Dass es sich hierbei nicht bereits um eine Maßnahme zur Einreiseverweigerung handelt, bestätigt vorliegend der Umstand, dass der Antragsteller am 29. Januar 2024 in das Bundesgebiet einreisen durfte. Im Übrigen sind auch die gegenwärtig angeordneten Grenzkontrollen an der deutschen Grenze zu Österreich unionsrechtskonform (vgl. Art. 25 ff. Verordnung (EU) 2016/399 - Schengener Grenzkodex); vgl. auch BMI - Presse - Binnengrenzkontrollen an den Landgrenzen zu Polen, Tschechien und der Schweiz: Notifizierung bei der EU-Kommission erfolgt (bund.de)).

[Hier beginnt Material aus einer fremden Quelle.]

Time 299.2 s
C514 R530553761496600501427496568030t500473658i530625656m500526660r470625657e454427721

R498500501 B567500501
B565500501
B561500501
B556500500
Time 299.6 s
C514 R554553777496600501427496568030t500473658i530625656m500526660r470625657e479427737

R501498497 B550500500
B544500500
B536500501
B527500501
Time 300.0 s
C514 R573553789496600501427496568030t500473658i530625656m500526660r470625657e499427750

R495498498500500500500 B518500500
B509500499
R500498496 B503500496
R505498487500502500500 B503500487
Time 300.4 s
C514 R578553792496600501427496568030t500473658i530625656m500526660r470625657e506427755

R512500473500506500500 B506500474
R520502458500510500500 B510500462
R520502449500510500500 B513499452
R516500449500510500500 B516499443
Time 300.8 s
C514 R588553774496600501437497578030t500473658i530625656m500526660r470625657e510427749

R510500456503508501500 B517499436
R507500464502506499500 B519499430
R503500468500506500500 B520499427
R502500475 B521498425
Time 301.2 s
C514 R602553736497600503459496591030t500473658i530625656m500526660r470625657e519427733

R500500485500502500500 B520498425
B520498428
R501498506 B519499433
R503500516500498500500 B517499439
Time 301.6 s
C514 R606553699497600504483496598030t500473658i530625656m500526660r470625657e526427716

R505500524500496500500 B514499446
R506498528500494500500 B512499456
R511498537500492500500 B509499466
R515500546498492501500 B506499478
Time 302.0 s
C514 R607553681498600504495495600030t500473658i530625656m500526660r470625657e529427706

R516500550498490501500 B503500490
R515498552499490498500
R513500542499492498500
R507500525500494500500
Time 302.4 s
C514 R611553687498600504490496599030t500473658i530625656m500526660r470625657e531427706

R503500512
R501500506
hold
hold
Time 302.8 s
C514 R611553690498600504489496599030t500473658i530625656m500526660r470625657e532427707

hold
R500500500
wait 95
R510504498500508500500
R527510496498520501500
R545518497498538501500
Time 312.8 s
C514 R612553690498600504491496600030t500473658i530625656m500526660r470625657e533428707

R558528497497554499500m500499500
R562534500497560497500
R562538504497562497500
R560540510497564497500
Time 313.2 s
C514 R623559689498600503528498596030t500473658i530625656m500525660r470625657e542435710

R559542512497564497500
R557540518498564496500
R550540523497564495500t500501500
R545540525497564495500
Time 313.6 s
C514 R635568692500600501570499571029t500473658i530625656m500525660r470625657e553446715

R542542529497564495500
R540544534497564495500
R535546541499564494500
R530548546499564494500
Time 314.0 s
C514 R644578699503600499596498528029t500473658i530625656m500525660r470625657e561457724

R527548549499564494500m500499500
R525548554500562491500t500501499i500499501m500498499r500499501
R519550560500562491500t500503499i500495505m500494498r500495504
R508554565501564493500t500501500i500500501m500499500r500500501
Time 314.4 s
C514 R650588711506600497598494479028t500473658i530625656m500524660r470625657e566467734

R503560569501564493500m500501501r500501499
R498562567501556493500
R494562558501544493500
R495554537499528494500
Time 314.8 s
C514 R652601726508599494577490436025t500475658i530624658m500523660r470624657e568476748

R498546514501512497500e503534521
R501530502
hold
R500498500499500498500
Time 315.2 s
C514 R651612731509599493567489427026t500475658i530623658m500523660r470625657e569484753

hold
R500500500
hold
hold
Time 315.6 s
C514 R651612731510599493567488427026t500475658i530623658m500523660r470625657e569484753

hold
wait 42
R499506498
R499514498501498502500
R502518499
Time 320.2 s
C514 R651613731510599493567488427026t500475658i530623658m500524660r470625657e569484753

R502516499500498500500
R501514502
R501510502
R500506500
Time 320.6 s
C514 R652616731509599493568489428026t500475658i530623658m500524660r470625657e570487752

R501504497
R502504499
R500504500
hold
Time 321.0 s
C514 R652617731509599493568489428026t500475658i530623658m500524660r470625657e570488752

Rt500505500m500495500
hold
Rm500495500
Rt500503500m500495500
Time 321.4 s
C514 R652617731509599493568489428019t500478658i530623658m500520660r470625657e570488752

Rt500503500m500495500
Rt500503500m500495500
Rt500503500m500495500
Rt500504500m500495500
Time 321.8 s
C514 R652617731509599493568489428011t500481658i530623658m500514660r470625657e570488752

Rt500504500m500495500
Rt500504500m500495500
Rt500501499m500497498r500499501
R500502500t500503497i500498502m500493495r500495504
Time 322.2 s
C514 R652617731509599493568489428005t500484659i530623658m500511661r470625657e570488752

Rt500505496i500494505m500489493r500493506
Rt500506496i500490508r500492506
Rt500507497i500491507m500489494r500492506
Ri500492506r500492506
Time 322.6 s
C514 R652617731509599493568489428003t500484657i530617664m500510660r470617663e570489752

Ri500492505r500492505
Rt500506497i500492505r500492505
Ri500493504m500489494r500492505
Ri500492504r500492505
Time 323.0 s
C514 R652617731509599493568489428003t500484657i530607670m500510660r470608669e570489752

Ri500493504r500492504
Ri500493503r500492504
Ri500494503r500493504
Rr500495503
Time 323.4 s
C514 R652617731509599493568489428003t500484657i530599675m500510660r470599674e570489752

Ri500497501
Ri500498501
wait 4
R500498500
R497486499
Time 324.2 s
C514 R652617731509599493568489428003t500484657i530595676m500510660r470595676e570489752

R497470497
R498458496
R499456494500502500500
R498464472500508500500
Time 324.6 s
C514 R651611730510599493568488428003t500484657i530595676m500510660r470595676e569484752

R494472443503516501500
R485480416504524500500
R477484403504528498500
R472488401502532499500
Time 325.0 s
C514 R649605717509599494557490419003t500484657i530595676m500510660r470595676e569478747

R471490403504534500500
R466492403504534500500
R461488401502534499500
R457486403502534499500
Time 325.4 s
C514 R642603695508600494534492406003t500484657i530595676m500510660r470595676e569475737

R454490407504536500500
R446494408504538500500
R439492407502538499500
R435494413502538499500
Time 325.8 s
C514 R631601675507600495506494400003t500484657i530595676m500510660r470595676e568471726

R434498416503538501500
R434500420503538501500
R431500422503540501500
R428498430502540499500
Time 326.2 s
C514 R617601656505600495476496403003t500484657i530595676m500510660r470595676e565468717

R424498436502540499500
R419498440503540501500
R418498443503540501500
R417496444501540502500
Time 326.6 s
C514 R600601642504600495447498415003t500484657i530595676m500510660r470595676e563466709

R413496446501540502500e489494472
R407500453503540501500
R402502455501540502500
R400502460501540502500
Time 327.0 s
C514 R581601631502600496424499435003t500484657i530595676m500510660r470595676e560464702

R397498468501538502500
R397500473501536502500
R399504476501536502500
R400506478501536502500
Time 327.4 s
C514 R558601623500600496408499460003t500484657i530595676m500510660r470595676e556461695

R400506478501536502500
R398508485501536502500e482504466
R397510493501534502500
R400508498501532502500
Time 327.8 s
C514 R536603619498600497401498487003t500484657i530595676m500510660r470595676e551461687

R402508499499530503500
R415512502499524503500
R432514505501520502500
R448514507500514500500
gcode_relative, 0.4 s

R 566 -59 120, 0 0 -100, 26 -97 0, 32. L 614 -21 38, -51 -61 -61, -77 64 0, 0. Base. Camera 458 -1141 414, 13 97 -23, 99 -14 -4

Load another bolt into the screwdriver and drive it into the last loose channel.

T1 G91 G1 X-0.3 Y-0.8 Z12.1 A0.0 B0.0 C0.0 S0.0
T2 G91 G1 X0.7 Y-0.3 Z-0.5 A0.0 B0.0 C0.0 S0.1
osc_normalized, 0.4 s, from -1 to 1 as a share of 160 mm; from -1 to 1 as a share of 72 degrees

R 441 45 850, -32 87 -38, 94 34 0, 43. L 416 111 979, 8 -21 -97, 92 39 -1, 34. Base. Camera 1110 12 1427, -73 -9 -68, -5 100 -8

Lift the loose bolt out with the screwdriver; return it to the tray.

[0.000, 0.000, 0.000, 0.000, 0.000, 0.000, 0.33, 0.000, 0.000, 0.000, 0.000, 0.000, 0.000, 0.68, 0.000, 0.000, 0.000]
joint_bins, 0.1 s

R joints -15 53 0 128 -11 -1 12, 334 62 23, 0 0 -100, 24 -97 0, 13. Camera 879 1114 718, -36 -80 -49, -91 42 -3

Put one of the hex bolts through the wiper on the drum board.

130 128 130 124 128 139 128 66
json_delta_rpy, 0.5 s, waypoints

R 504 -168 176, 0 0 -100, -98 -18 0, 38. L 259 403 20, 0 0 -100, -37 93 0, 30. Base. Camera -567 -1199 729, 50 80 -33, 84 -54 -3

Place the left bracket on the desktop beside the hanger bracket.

b) Nach dem Vorstehenden kann dahinstehen, ob der Antrag mangels Passivlegitimation des Antragsgegners auch unbegründet wäre. Denn grundsätzlich dürfte primärer Rechtsschutz gegen die Behörde zu richten sein, die nach außen hin tätig wird. Da der Antragsteller an der Grenze zu Bayern einreisen möchte, dürfte die Bundespolizeidirektion München für ein an der Grenze erlassenes Einreiseverbot (als Maßnahme des Grenzschutzes, vgl. § 2 Abs. 1 Nr. 2 Buchst. b BPolG) örtlich (vgl. § 2 Abs. 1 Nr. 6 der Verordnung über die Zuständigkeit der Bundespolizeibehörden) und als unterste Bundespolizeibehörde (vgl. § 57 Abs. 1, 2 BPolG) auch instanziell zuständig sein (vgl. Ruthig, in: Schenke/Graulich/Ruthig, Sicherheitsrecht des Bundes, 2. Aufl. 2019, BPolG § 58 Rn. 8).
c) Die Kostenentscheidung folgt aus § 154 Abs. 1 VwGO.